Errors cluster around management occupations and missing-occupation
cases. There is no single easy fix, which makes this a good stopping
point: we already know Claude’s 98% performance holds on unseen data, so
the practical choice is to run the full dataset through
send_batch(claude()).
Scaling Up
With the best setup validated, classifying the full dataset is a single batch submission:
all_tasks <- distinct_occupations |>
pull(occupation) |>
map(\(occ) llm_message(glue(
'Classify this occupation response from a survey: {occ}
Pick one of the following numerical codes from this list.
Respond only with the code!
{numerical_code_list}'
)))
batch_job <- all_tasks |>
send_batch(claude(.temperature = 0))
write_rds(batch_job, "full_batch_job.rds")
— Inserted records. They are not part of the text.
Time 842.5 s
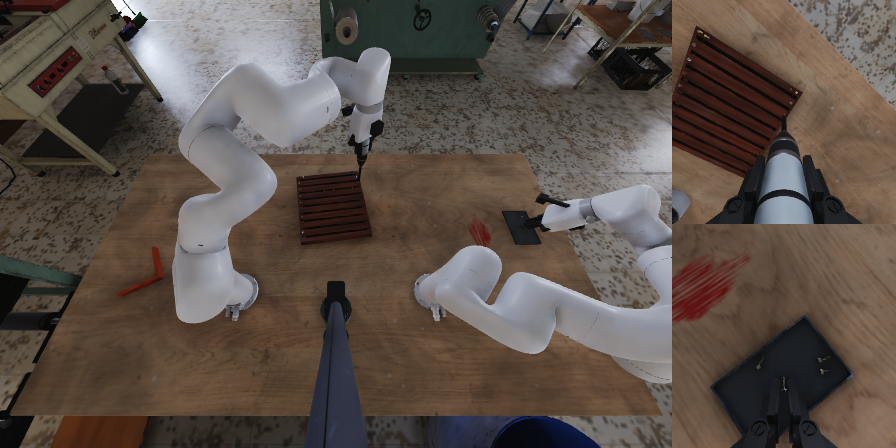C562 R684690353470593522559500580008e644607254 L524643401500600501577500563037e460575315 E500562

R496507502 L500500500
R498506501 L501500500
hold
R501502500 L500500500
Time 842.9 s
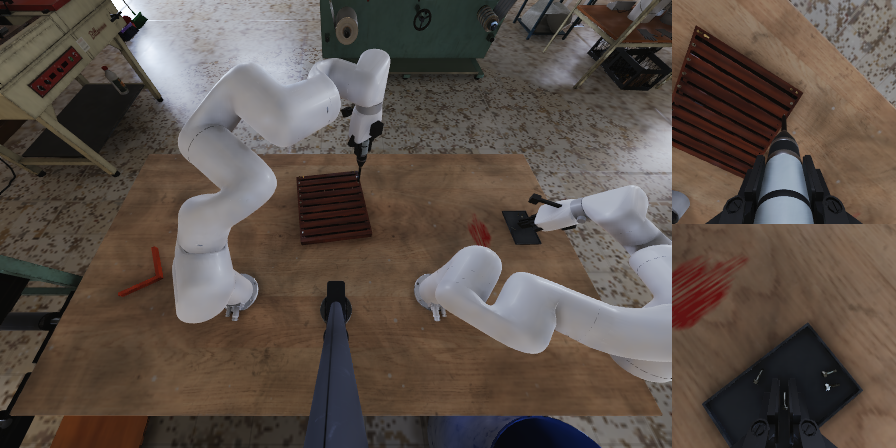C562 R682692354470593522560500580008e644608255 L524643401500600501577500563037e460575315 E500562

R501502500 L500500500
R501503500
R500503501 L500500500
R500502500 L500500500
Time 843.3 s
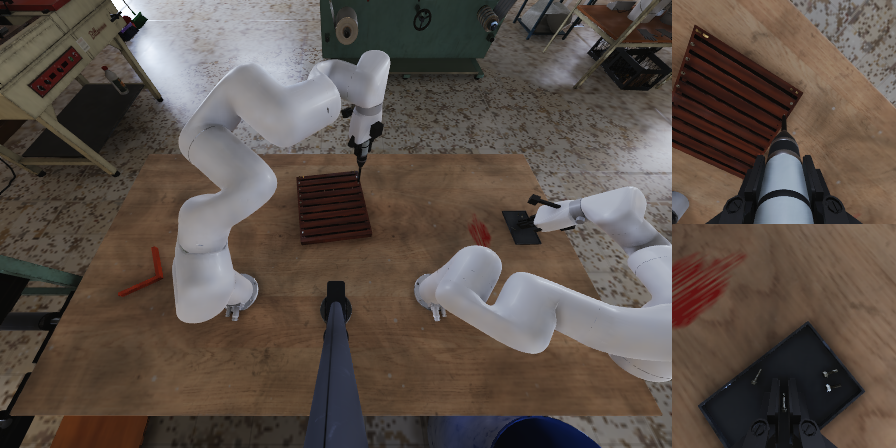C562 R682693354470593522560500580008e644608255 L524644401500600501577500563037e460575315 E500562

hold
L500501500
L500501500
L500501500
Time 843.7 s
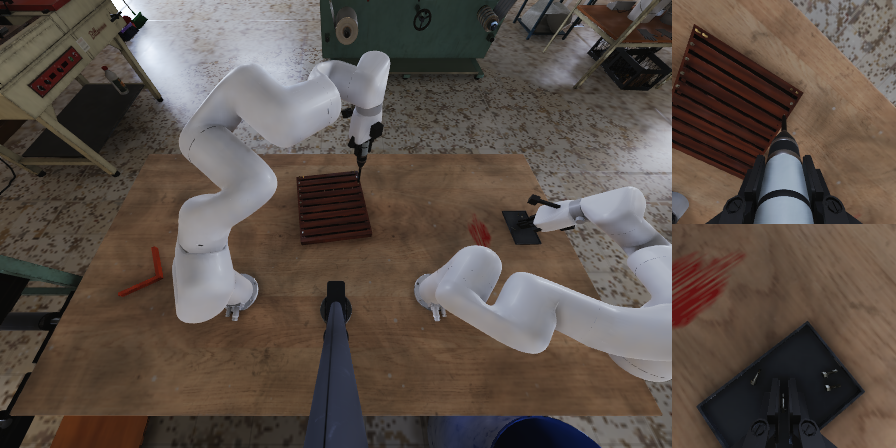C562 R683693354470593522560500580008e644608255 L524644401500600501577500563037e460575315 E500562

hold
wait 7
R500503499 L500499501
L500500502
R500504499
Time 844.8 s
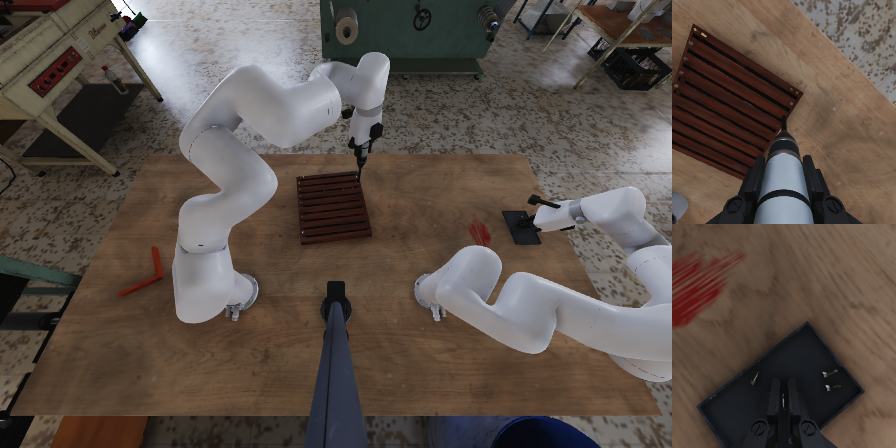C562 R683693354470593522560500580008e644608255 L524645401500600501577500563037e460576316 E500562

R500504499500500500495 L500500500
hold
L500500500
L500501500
final_results <- read_rds("full_batch_job.rds") |>
fetch_job(claude()) |>
map_chr(get_reply) |>
parse_number()
tibble(occupation = distinct_occupations$occupation, occ2 = final_results) |>
left_join(occ_data, by = c("occupation" = "occupation_open")) |>
left_join(occ_codes, by = "occ2")For very large datasets where token cost matters,
tidyllm_schema() can classify several responses per call
using structured output, reducing prompt tokens by roughly 4-5x. Note
that grammar-constrained sampling can reduce accuracy on ambiguous
cases; verify against your benchmark before committing to this
optimization.
Conclusion
This article demonstrated a practical workflow for LLM-based text
classification with tidyllm:
- One message per item with
parse_number()is a strong, simple baseline; do not assume that adding structure automatically improves accuracy. - Batch processing via
send_batch()/fetch_job()cuts costs in half with no change to prompt logic. - A train/test split and
yardstickmetrics make model and prompt comparisons reproducible and honest. - Accuracy evaluation against a manually reviewed ground truth is essential; many apparent errors are genuinely ambiguous cases where the ontology itself is uncertain.
- Local models via
ollama()are viable for privacy-sensitive work; the 79% accuracy ofgemma2on Prompt 1 may be acceptable depending on use-case requirements.